A specific incident I learned from
Early in my Cline use, I asked it to help debug a database connection issue. Cline read .env to understand the connection string. The string included a production database URL with credentials.
The credentials were rotated within a week (we rotate quarterly anyway). But the lesson: I’d given Cline (and Anthropic’s logs) my production credentials without thinking about it.
After this:
- I added
.env*to.clinerulesexclusions - I switched to direnv + 1Password for personal secrets
- I added an audit step after each significant Cline session: review what was read
The audit step is the discipline that’s hardest to maintain. It’s also the most important. The exclusions prevent obvious mistakes; the audit catches the non-obvious ones.
What Cline should add
A few things I’d want from the tool:
A “no secrets” mode. A flag that aggressively prevents reading anything that looks like a secret (matches a regex of common patterns). False positives would be acceptable for a security-conscious mode.
A diff highlighter for “this looks like a secret”. When a file Cline is about to read or include in context contains values matching common secret patterns (long random strings, JWT-shaped tokens, PEM headers), warn before sending.
Clear audit logs. A daily summary of what files were read, what data left the machine, what tasks were performed. Currently this is buried in session history; a dedicated audit view would help.

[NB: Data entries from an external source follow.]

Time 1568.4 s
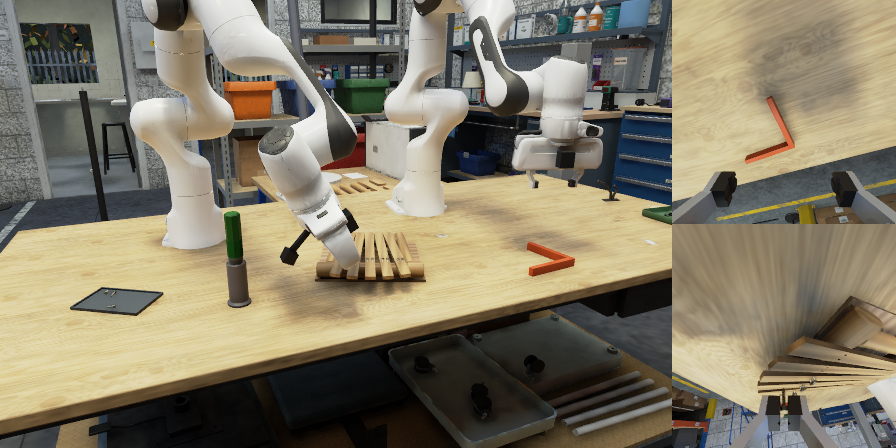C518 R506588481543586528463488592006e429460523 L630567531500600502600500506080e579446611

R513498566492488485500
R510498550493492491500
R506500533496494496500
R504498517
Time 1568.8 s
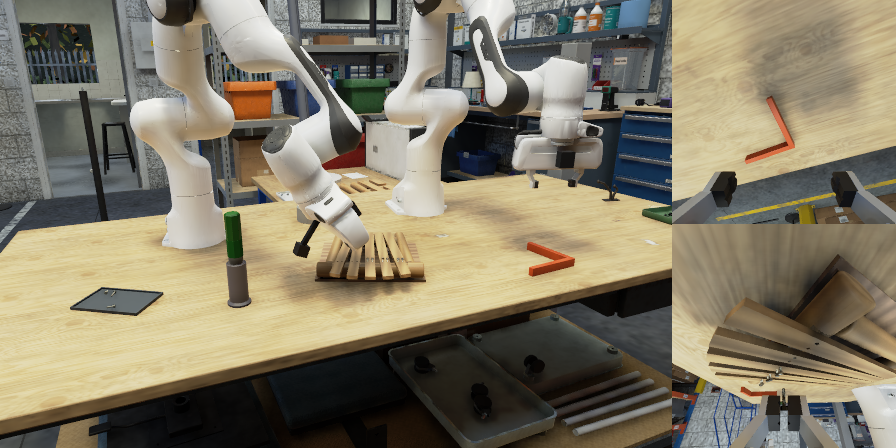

These are reasonable feature requests. Until they ship, the manual patterns above are the right level of paranoia.
The principle
Treat Cline like a contractor you trust but who occasionally makes mistakes. Don’t give the contractor access to things the contractor doesn’t need. The cost of access scoping is low; the cost of a leak is high.
For most users, patterns 1 and 2 are enough. Pattern 3 catches the occasional misstep. Pattern 4 is for the rare cases where the work is sensitive enough that defense in depth is warranted.
The default — running Cline with no configuration in a project that has secrets in .env — is a small, ongoing risk. It hasn’t bitten me yet beyond the one production credential exposure. Don’t wait for it to bite you.